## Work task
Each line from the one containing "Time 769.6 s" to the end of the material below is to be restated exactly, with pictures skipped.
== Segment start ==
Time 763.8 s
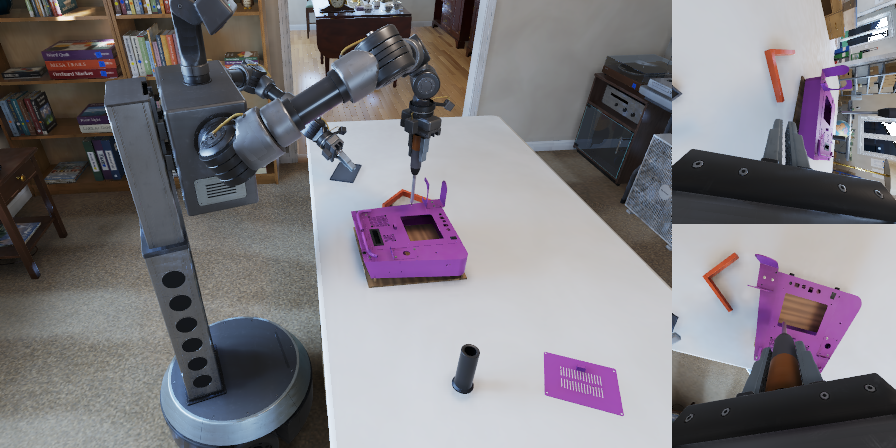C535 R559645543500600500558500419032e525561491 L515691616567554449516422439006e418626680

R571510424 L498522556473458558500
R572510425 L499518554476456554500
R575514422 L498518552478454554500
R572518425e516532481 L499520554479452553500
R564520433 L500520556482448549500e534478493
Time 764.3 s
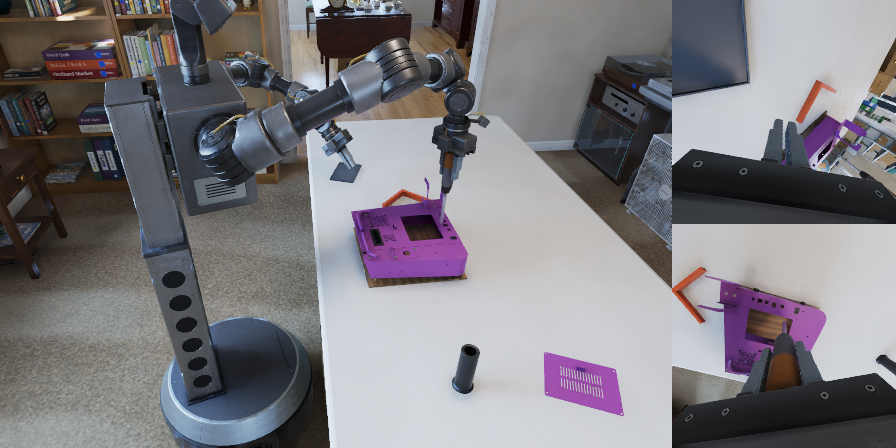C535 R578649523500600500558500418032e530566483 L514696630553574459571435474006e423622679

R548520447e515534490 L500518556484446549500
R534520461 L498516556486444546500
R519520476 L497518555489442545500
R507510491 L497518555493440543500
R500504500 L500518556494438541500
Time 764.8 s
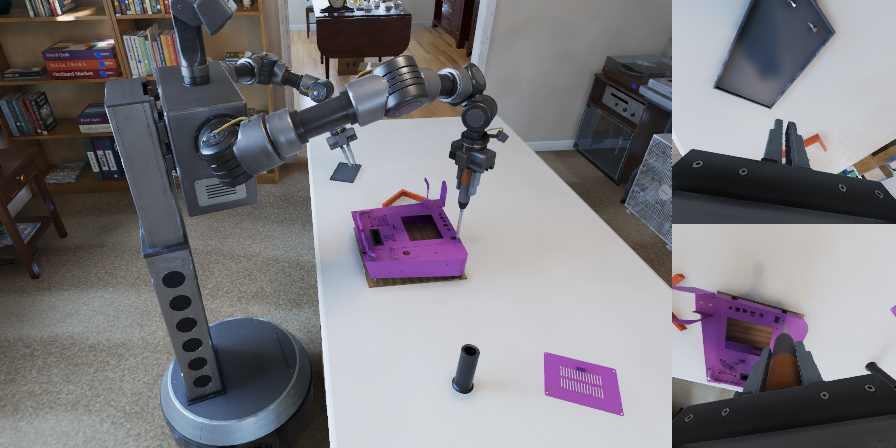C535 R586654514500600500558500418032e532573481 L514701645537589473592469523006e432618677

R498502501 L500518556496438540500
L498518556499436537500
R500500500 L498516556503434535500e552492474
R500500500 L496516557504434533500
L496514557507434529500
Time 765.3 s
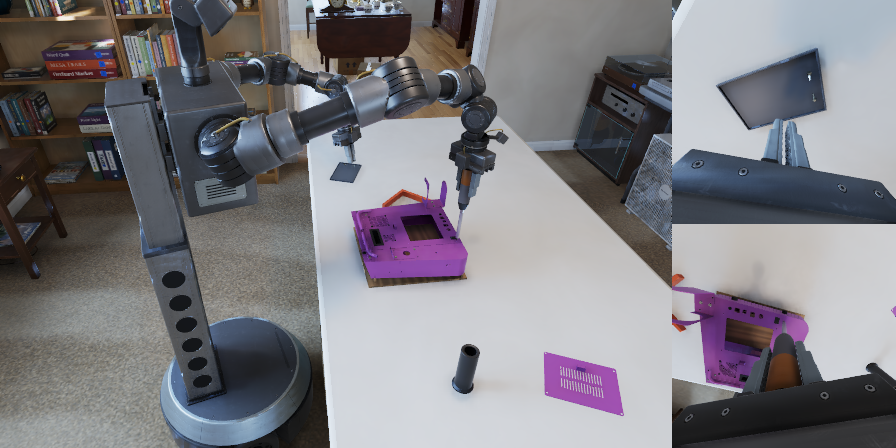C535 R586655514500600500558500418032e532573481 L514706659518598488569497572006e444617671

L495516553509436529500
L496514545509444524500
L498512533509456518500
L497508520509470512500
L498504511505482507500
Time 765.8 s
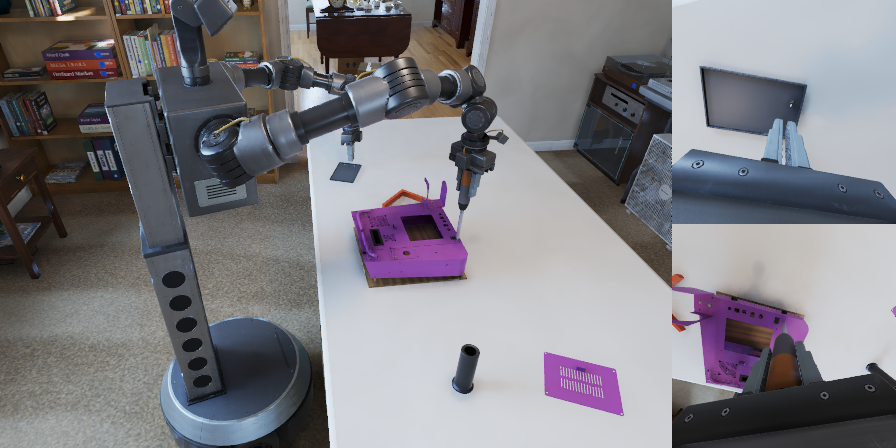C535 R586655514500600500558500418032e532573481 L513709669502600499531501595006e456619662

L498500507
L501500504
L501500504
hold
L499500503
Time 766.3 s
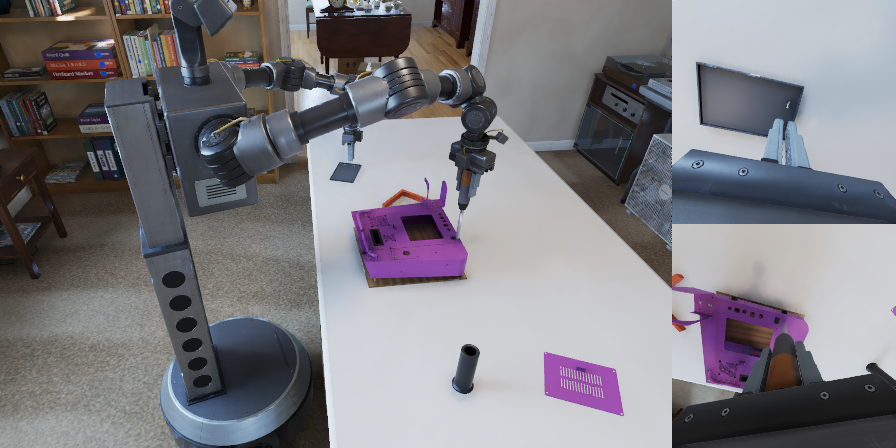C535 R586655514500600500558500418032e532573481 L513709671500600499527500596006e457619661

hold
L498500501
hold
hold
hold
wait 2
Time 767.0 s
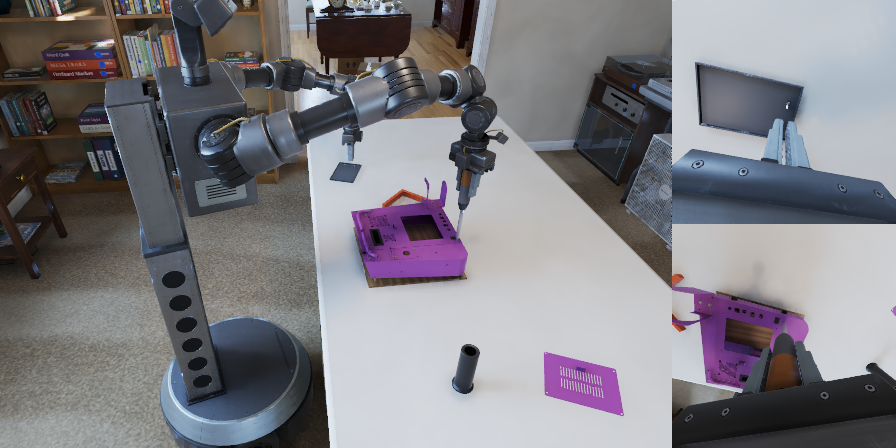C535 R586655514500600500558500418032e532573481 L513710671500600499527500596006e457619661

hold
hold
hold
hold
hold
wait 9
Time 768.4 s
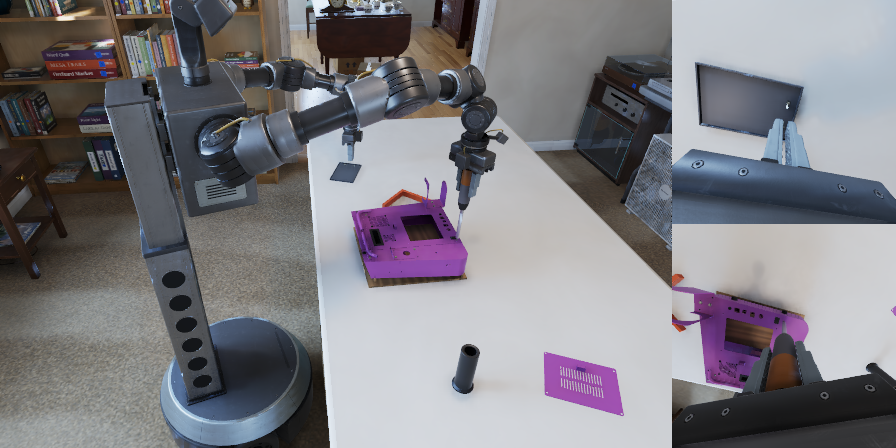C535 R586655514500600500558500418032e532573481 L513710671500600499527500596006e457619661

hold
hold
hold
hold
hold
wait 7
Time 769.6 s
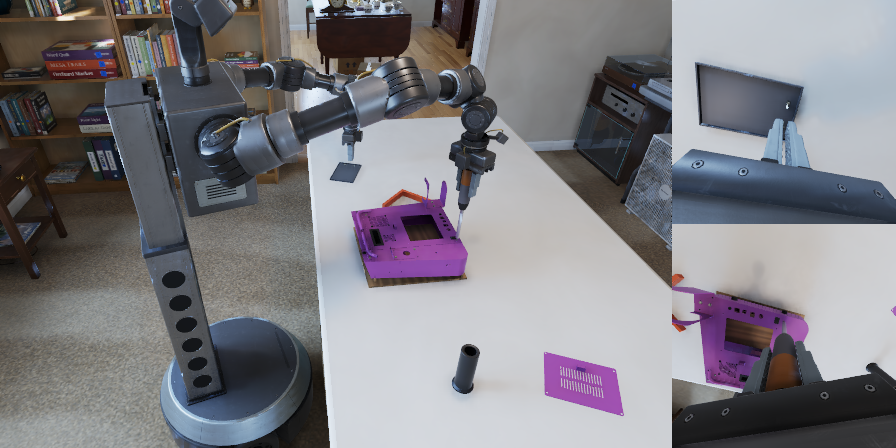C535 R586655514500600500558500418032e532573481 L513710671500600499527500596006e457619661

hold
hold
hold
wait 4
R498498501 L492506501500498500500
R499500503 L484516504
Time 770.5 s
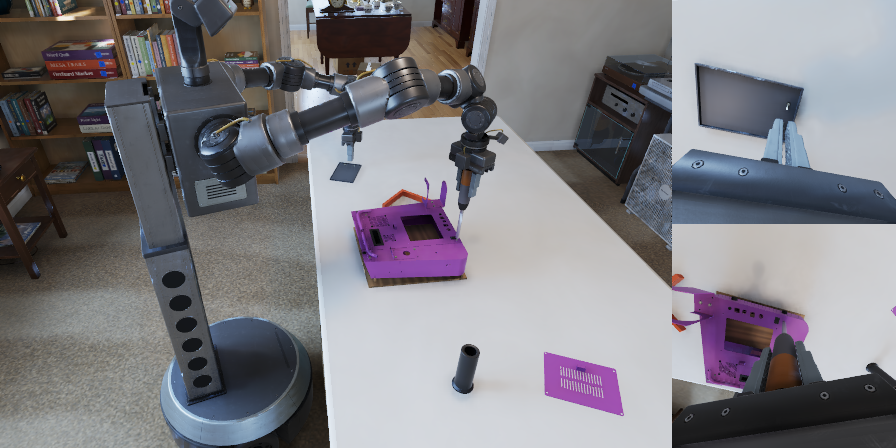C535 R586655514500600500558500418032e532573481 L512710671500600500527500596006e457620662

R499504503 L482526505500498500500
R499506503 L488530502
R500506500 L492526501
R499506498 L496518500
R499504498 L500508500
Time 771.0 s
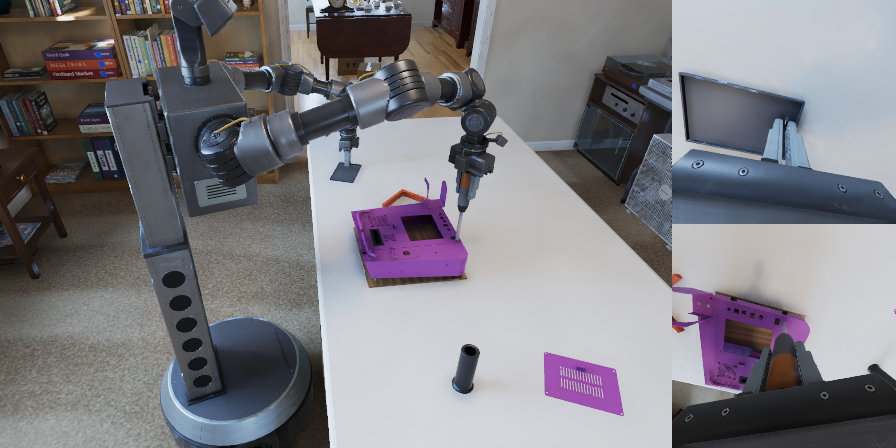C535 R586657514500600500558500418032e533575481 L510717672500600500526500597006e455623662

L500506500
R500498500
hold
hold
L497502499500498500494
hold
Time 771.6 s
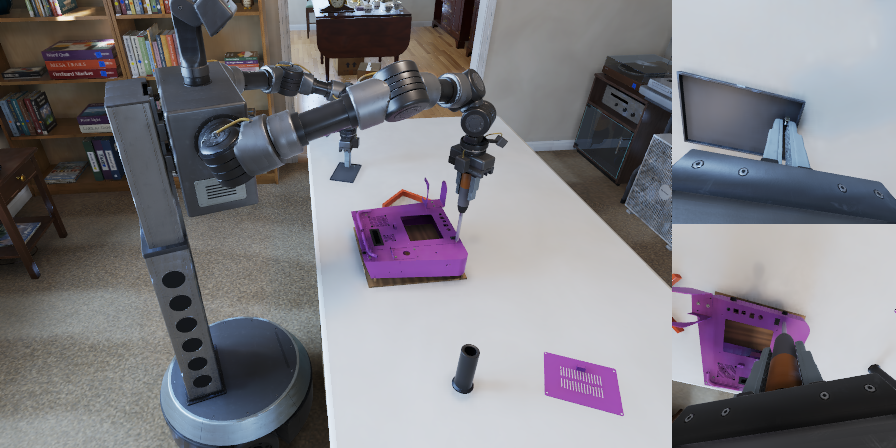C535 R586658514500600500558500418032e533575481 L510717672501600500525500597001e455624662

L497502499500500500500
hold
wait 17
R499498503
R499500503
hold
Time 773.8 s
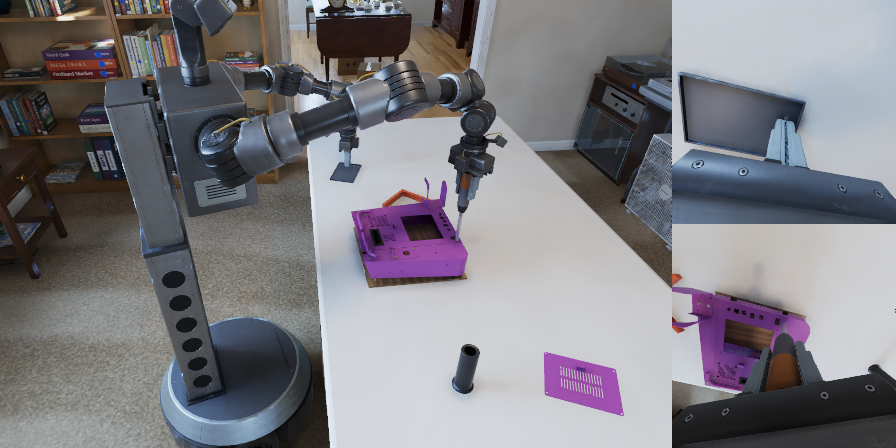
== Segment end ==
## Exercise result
Time 769.6 s
C535 R586655514500600500558500418032e532573481 L513710671500600499527500596006e457619661

hold
hold
hold
wait 4
R498498501 L492506501500498500500
R499500503 L484516504
Time 770.5 s
C535 R586655514500600500558500418032e532573481 L512710671500600500527500596006e457620662

R499504503 L482526505500498500500
R499506503 L488530502
R500506500 L492526501
R499506498 L496518500
R499504498 L500508500
Time 771.0 s
C535 R586657514500600500558500418032e533575481 L510717672500600500526500597006e455623662

L500506500
R500498500
hold
hold
L497502499500498500494
hold
Time 771.6 s
C535 R586658514500600500558500418032e533575481 L510717672501600500525500597001e455624662

L497502499500500500500
hold
wait 17
R499498503
R499500503
hold
Time 773.8 s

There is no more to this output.